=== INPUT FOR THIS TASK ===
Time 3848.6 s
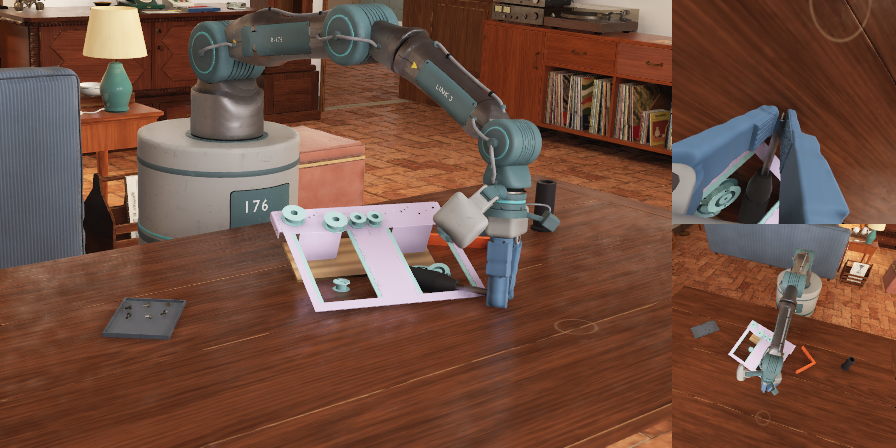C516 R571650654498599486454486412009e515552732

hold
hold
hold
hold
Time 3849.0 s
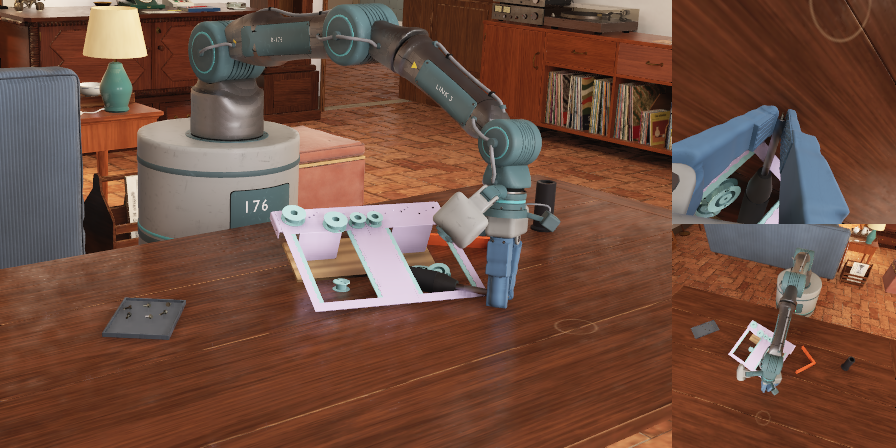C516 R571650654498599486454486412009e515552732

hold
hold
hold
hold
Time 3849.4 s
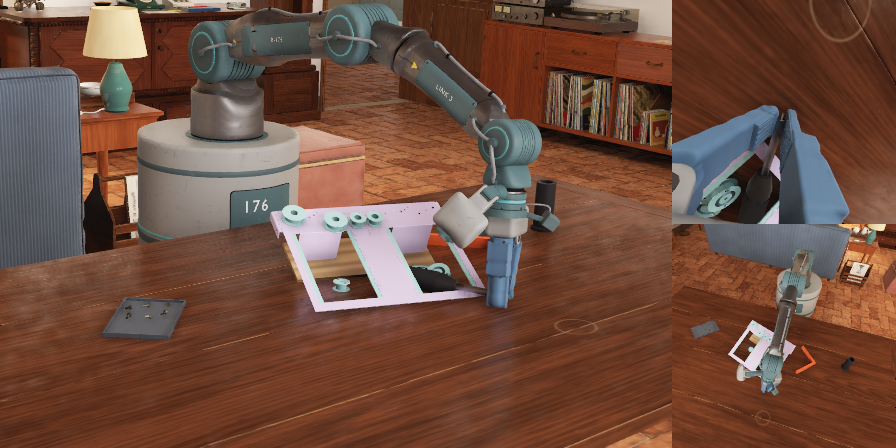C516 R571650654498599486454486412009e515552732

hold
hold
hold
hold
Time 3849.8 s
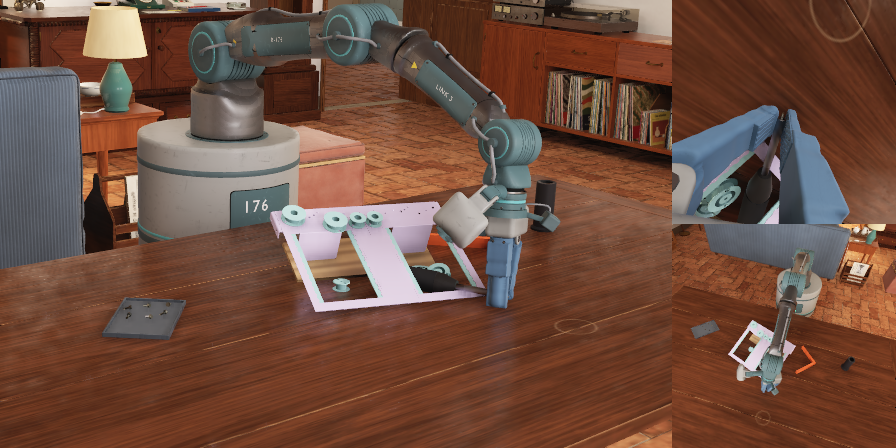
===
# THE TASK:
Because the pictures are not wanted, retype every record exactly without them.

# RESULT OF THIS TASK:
Time 3848.6 s
C516 R571650654498599486454486412009e515552732

hold
hold
hold
hold
Time 3849.0 s
C516 R571650654498599486454486412009e515552732

hold
hold
hold
hold
Time 3849.4 s
C516 R571650654498599486454486412009e515552732

hold
hold
hold
hold
Time 3849.8 s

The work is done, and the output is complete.